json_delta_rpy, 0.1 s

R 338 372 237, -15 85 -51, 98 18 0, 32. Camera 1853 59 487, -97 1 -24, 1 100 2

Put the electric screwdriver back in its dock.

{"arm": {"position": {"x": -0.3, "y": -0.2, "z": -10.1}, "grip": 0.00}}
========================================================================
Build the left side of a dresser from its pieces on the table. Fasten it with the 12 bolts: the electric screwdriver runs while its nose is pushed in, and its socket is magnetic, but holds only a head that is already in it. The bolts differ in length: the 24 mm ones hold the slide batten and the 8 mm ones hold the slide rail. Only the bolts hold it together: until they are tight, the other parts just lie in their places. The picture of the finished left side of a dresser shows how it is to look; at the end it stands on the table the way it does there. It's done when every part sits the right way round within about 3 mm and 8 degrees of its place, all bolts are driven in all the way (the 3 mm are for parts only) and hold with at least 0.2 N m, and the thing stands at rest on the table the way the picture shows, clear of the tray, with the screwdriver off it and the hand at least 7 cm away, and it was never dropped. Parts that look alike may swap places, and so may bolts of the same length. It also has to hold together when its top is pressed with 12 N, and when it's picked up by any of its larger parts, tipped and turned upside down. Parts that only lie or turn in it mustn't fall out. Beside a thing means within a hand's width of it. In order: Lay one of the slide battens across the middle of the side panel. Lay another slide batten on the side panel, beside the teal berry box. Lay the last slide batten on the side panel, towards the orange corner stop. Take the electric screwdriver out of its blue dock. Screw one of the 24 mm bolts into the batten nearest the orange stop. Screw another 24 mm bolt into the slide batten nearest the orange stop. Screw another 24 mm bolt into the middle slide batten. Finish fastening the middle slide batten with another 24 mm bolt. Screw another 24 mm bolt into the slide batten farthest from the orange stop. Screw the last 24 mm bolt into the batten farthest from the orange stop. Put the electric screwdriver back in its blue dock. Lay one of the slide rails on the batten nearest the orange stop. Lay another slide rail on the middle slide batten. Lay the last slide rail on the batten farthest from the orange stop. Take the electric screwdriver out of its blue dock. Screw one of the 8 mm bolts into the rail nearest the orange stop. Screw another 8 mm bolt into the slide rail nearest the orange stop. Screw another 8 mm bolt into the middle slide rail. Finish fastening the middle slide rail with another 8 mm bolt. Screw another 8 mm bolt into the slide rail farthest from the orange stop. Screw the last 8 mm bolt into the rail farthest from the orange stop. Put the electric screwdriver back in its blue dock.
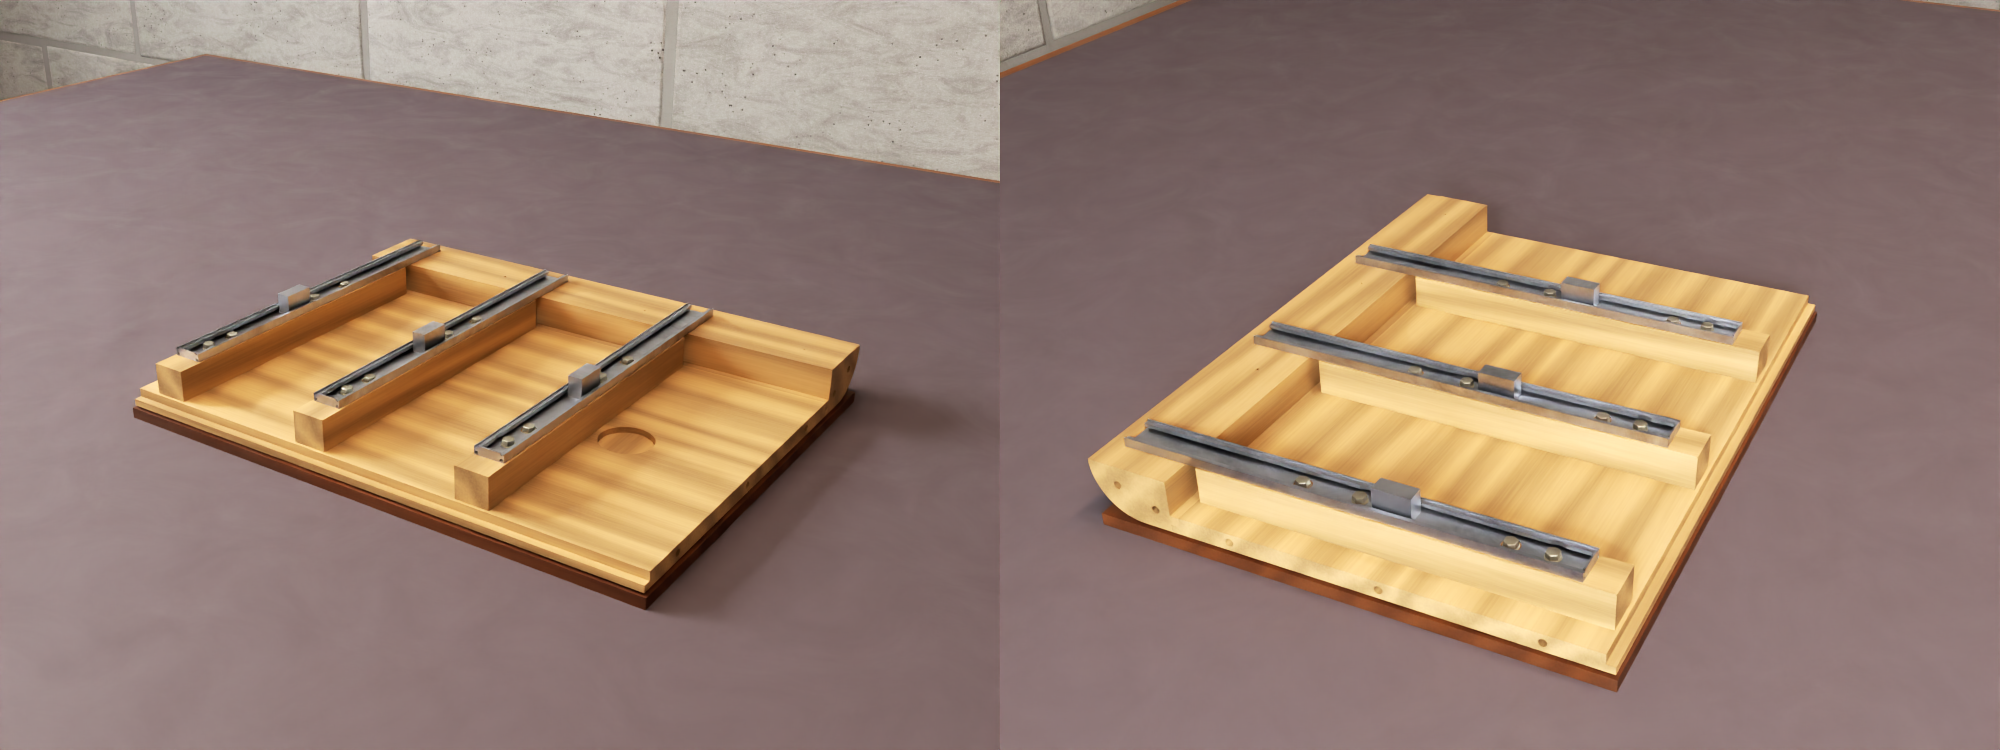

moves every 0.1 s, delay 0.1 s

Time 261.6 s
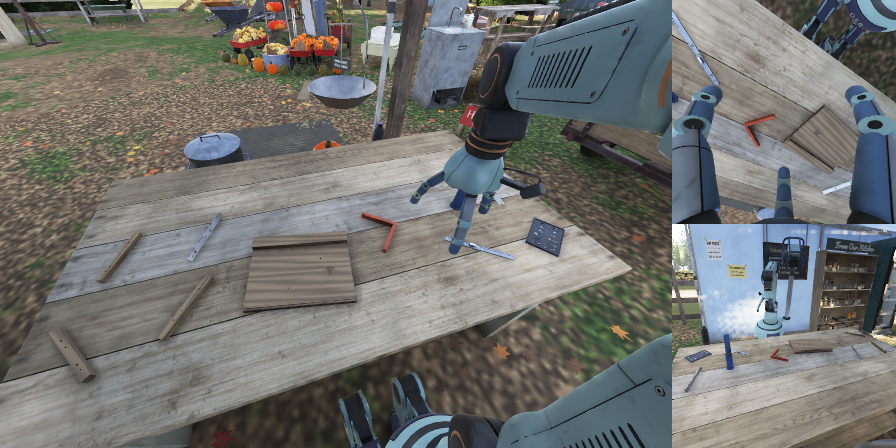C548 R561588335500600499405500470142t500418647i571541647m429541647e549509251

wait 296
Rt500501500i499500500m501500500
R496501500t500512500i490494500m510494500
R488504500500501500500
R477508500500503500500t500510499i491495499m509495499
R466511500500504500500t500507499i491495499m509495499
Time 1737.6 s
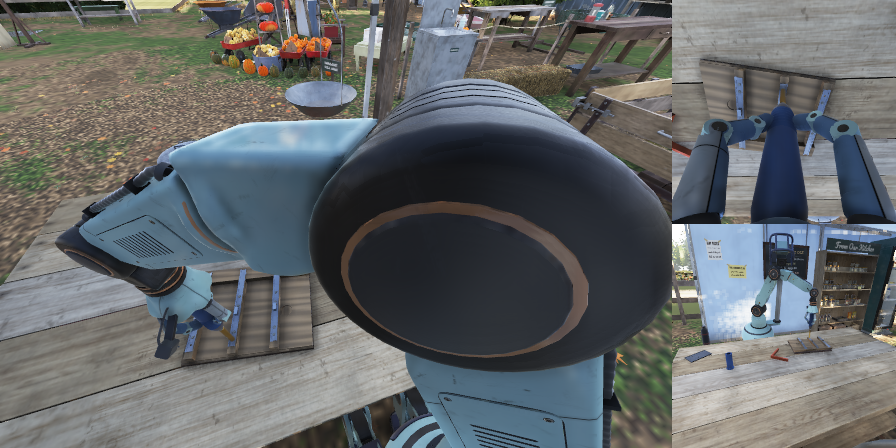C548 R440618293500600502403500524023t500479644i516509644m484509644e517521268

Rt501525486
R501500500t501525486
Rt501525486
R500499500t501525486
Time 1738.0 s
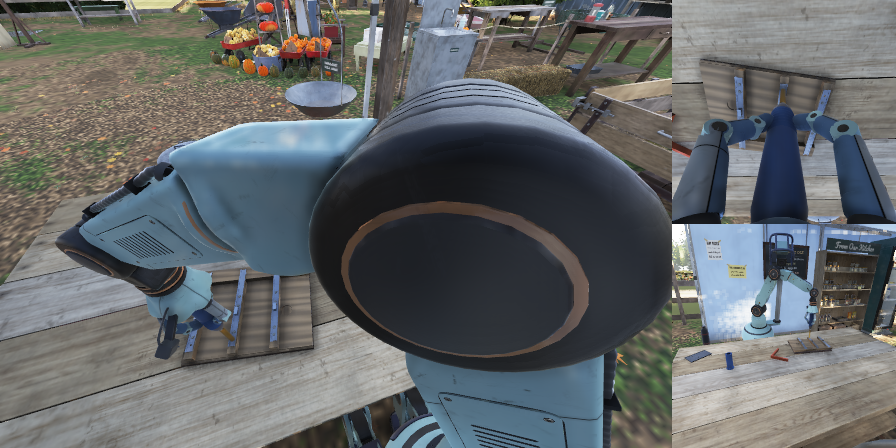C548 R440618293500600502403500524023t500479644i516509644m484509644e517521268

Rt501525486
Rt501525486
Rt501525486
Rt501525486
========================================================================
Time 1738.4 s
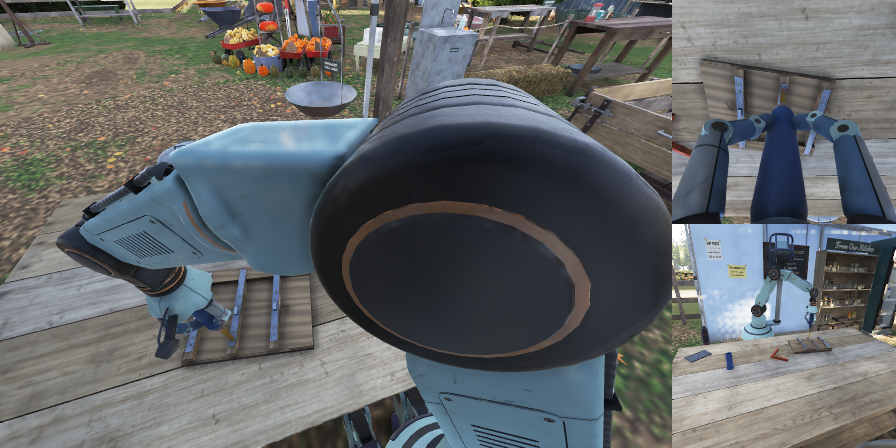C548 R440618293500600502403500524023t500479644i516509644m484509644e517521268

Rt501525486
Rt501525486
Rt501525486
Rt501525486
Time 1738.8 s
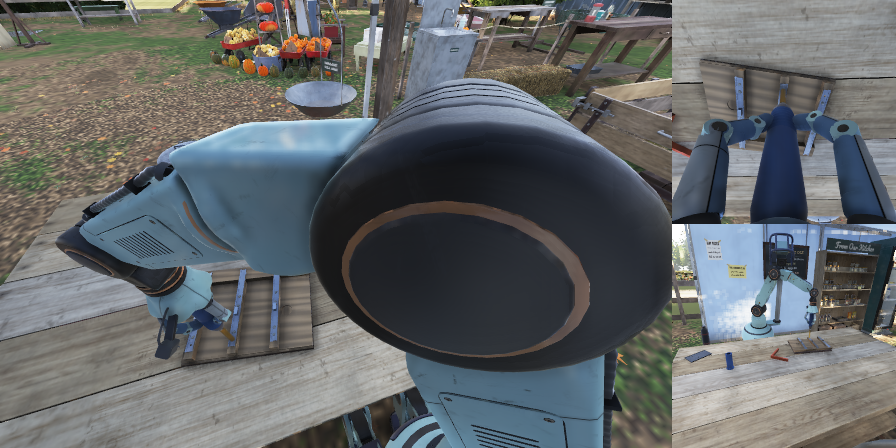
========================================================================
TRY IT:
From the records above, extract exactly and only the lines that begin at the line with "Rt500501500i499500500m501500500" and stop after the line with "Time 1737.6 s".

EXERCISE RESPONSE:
Rt500501500i499500500m501500500
R496501500t500512500i490494500m510494500
R488504500500501500500
R477508500500503500500t500510499i491495499m509495499
R466511500500504500500t500507499i491495499m509495499
Time 1737.6 s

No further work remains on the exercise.